Naina dijual ibu tirinya untuk menikah dengan pria yang tersohor karena kekayaan dan buruk rupanya, juga menjadi pemegang rekor tertinggi karena setiap tahunnya selalu menikahi ratusan wanita. Selain itu, Minos dikenal sebagai psikopat kejam.
Setiap wanita yang dinikahi, kurang dari 24 jam dikabarkan mati tanpa memiliki penyebab kematian yang jelas. Konon katanya para wanita yang dinikahi sengaja dijadikan tumbal, sebab digadang-gadang Minos bersekutu dengan Iblis untuk mendapatkan kehidupan yang abadi.
“Jangan bunuh aku, Tuan. Aku rela melakukan apa saja agar kau mengizinkanku untuk tetap tinggal di sini.”

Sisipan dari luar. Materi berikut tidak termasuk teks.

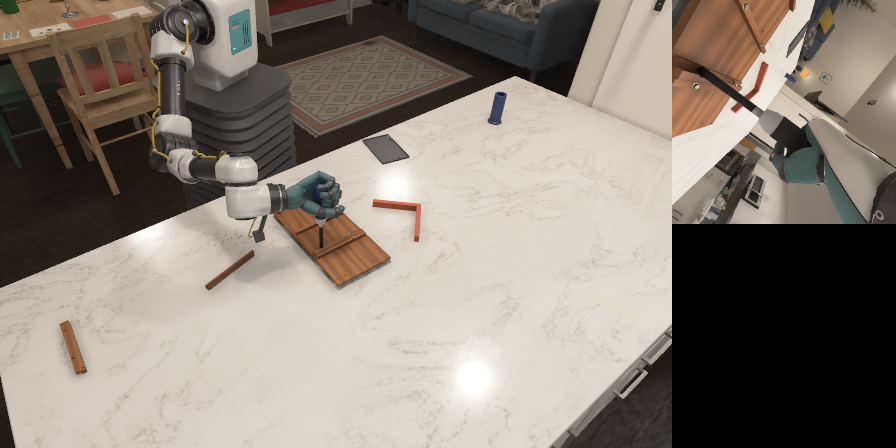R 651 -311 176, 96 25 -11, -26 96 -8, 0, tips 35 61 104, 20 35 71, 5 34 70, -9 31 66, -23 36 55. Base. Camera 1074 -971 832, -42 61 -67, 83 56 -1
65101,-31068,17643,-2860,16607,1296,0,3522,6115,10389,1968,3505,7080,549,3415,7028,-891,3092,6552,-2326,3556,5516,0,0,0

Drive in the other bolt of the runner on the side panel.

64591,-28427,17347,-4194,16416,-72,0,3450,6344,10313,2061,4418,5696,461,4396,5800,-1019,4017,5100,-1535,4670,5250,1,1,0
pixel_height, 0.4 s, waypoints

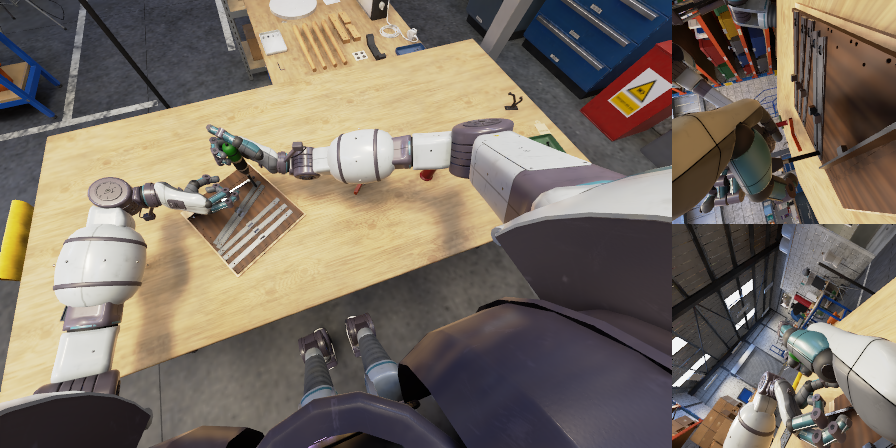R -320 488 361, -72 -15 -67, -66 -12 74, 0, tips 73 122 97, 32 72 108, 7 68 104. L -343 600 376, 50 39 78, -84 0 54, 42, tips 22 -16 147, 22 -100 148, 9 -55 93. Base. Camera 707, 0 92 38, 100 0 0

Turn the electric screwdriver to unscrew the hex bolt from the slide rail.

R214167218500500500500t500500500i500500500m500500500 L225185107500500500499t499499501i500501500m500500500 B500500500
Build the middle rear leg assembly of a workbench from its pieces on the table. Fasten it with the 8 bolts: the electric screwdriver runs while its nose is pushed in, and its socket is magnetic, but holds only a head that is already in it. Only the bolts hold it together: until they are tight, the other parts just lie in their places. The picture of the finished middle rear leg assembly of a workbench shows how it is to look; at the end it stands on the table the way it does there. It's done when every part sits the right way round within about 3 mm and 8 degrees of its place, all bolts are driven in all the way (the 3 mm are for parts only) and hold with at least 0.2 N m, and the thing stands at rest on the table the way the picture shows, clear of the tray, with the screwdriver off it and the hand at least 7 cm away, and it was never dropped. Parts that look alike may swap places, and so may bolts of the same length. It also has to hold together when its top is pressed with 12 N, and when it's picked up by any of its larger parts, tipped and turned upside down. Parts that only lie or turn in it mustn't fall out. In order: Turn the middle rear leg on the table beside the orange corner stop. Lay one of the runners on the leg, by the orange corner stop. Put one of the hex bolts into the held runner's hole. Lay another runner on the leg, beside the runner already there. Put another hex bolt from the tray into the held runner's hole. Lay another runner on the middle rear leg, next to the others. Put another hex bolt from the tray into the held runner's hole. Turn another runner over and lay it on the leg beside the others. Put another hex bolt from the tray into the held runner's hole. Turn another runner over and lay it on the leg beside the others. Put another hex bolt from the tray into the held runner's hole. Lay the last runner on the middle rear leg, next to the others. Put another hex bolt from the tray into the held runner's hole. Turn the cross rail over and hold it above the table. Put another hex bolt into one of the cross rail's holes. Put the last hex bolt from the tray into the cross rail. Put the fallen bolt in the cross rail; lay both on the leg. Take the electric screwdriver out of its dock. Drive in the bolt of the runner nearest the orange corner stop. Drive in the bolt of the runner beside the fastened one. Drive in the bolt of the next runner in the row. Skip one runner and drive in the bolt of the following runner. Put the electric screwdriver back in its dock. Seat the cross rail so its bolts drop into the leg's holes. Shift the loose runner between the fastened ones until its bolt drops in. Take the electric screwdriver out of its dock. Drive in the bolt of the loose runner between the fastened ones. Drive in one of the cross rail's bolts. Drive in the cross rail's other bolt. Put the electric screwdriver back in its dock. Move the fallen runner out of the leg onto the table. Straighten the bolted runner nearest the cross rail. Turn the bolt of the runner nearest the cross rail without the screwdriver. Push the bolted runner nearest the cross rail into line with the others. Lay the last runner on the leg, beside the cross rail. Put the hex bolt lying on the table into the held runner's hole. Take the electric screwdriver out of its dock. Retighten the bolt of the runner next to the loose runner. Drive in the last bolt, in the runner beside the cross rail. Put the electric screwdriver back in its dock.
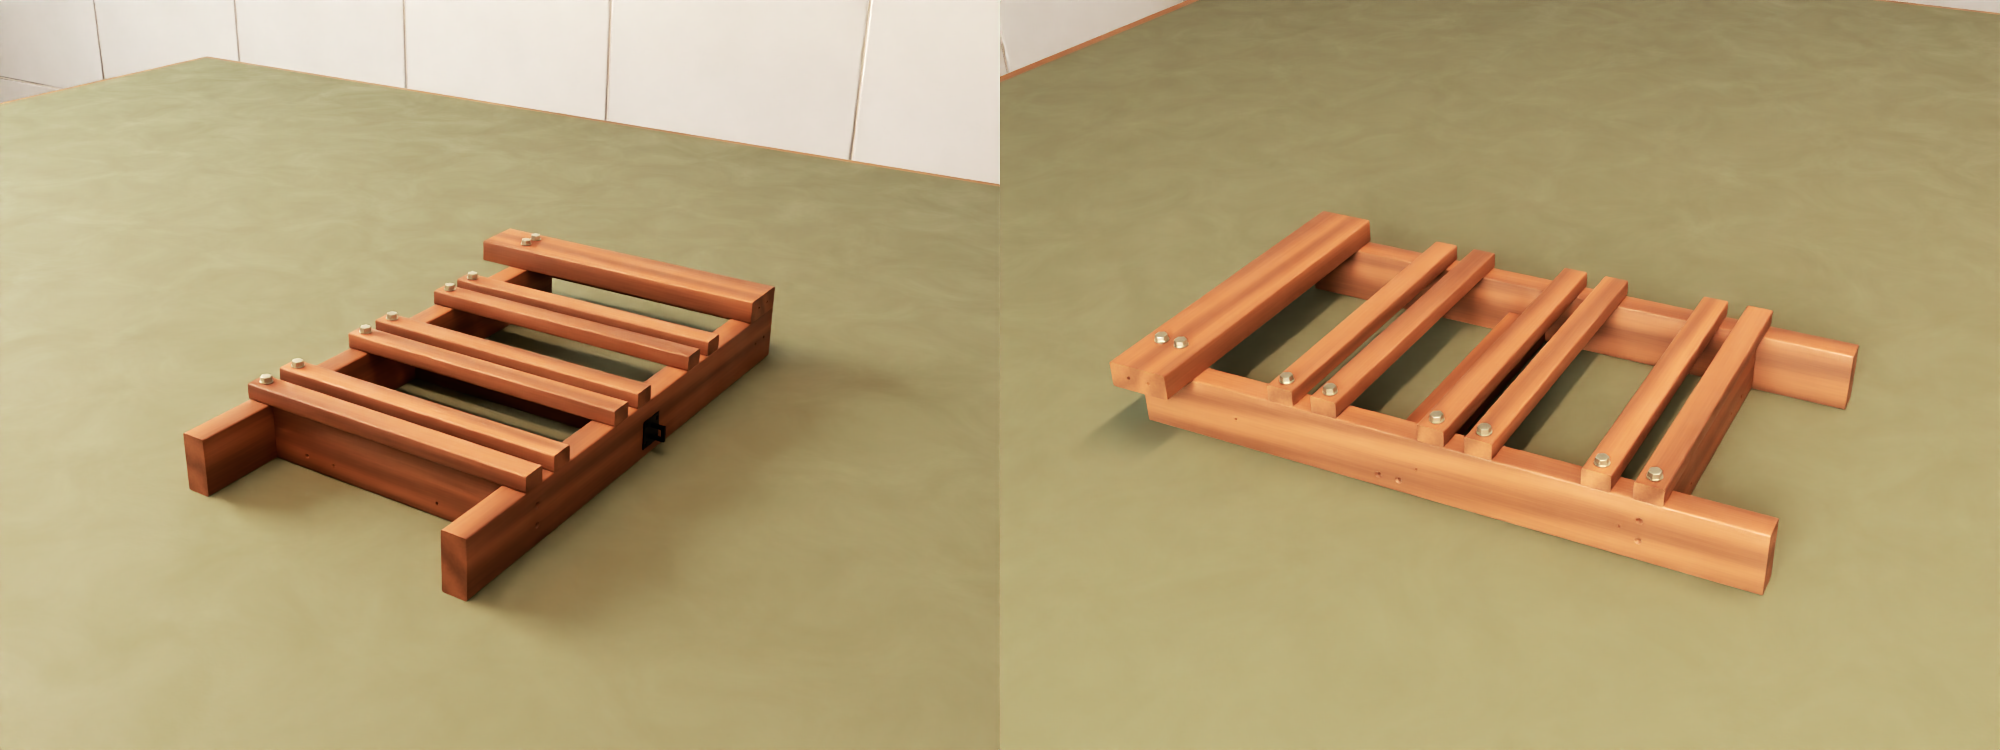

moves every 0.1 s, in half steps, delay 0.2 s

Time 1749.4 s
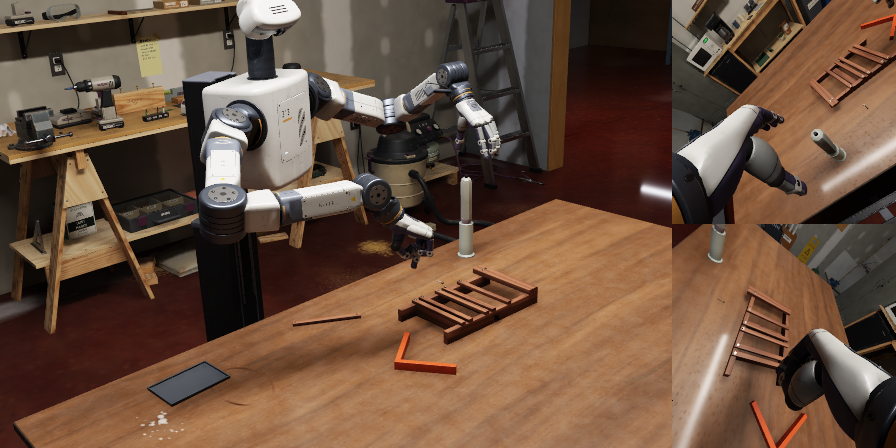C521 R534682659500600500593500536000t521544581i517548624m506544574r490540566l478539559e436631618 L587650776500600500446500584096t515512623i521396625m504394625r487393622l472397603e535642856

“Kalau begitu lepas semua pakaianmu di sini. Di depanku!”
“Maaf, Tuan?”
“Kenapa? Bukankah kita ini suami istri?”
Bercinta dengan pria bertubuh monster mengerikan? Ugh, itu hal tergila yang tak pernah dibayangkan oleh Naina.
“... Karena baik hati, aku beri kau pilihan lain. Berlari dari kastil ini tanpa kaki atau kau akhiri sendiri nyawamu dengan tangan di pedangku?”
***
Karya ini diterbitkan atas izin NovelToon Piscisirius, isi konten hanyalah pandangan pribadi pembuatnya, tidak mewakili NovelToon sendiri
Chapter 6 - Kenangan Lama dan Kutukan?
Mendengar suara bising dari luar, Naina yang masih terlelap seketika langsung terperanjat kaget. Kedua matanya membelalak, kepalanya celingukan, bingung sendiri, mencoba mencermati apa yang terjadi.

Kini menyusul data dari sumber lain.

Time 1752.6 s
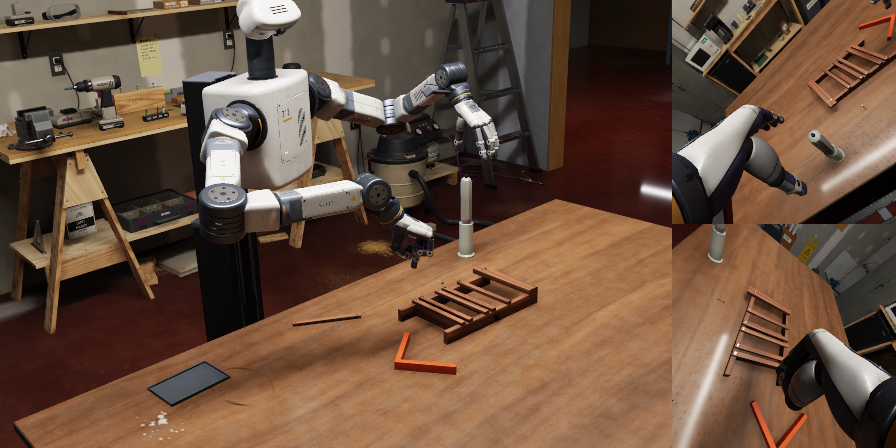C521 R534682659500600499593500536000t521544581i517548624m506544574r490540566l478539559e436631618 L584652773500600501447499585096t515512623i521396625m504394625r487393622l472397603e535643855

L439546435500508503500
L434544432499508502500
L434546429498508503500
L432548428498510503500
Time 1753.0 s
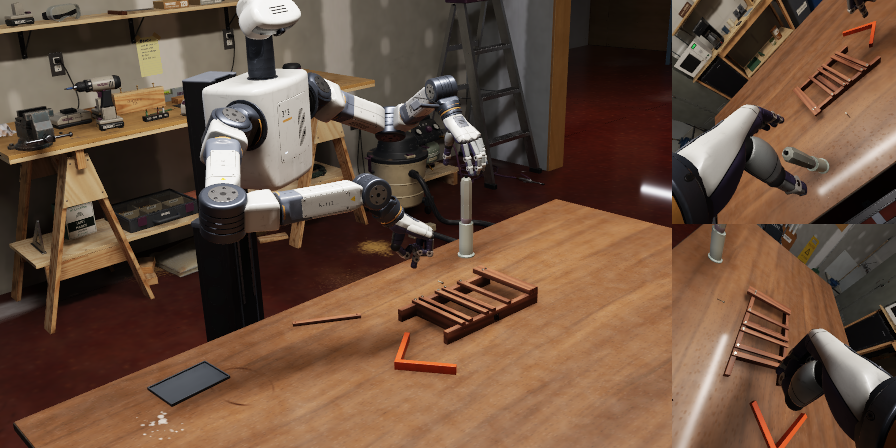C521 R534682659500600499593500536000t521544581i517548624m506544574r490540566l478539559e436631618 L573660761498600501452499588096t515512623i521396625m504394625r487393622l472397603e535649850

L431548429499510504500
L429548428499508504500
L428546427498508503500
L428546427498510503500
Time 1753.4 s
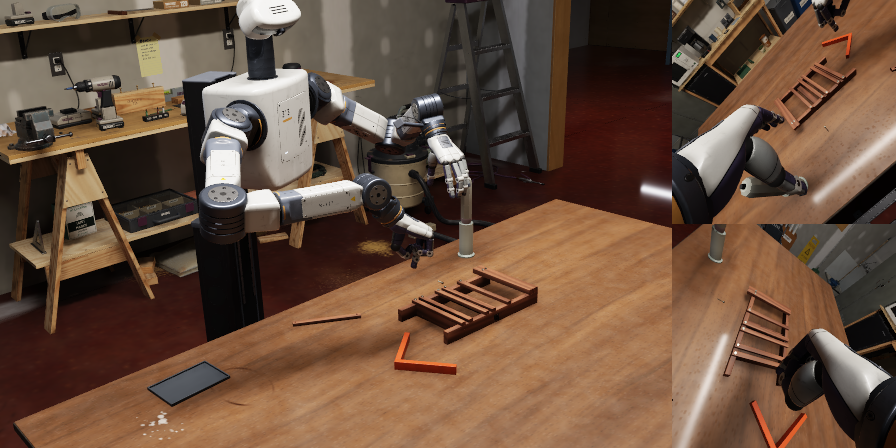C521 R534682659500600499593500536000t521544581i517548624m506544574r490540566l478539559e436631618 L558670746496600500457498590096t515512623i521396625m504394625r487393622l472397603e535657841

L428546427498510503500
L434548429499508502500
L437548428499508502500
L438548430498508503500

“Sedang apa kau di dalam sana?”
“Kenapa tidak menyahut apapun?”
“Cepat keluar! Aku hitung sampai tiga!”
Naina mengusap wajahnya, bangkit dari posisi tidurnya. Buru-buru menuruni ranjang. “Ba-baik, Tuan. Tunggu sebentar.” Ia berlarian menuju pintu sambil memegangi kepalanya yang terasa pening.
Saat pintu terbuka, kepala Naina menanggah, beradu pandang dengan pria setinggi dua meter dihadapannya. Kembali melihat wajah mengerikan itu, tapi setidaknya dirinya sudah mulai terbiasa, apalagi dengan bau busuknya yang masih saja menusuk hidung.

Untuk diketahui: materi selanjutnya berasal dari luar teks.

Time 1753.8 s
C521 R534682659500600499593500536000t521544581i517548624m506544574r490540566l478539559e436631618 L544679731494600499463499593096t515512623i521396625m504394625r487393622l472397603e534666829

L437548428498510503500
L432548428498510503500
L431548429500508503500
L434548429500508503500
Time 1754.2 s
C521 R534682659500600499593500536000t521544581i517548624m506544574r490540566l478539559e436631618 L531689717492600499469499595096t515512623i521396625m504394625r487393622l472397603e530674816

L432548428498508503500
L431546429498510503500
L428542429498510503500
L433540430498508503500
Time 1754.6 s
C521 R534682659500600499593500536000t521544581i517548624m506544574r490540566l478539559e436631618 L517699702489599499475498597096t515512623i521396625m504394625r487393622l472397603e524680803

“Kau?!” Tuan Minos menyolot, mata ungu terangnya melotot, wajah hancurnya mengerut kesal.
“Ada apa, Tuan?” Naina semakin bingung, tidak tahu kenapa pria itu sibuk marah-marah tanpa alasan yang jelas.
Lengan Tuan Minos langsung menyabet gaun merah yang dikenakan Naina, membuat tubuh gadis itu terhuyung dan sedikit kehilangan keseimbangan. Dan di sini-lah Naina baru menyadari apa yang membuat Tuan Minos marah.
“Kenapa kau menggunakan gaun ini?!” Tuan Minos semakin berseru marah, dadanya yang kembang kempis mengeluarkan napas tak beraturan.
Naina tertunduk ketakutan. Mulutnya berbicara gelagapan, “Ah, ma-maafkan aku, Tuan. Semalam... A-aku mencobanya dan belum sempat aku—”
“Aku benci warna merah! Apa Tora tidak memberitahumu?!” Tuan Minos kembali menarik gaun itu, tubuh ringkih Naina terpental ke depan.
“Dan juga aku tidak akan pernah mengizinkan kau untuk tinggal di kamar ini!” Kali ini tangan Naina yang ditarik, tubuhnya diseret keluar secara kasar, membuatnya merintih kesakitan.
Entah kemana Tuan Minos membawa Naina pergi, yang jelas ia tidak menghiraukan rintihan gadis tersebut. Jari panjang berbalut sarung tangan mencengkram kuat lengan Naina, tenaganya yang kuat membuat tubuhnya terseok, kakinya terseret saat menaiki undakan tangga, kaki tanpa alasnya dipastikan sudah terluka.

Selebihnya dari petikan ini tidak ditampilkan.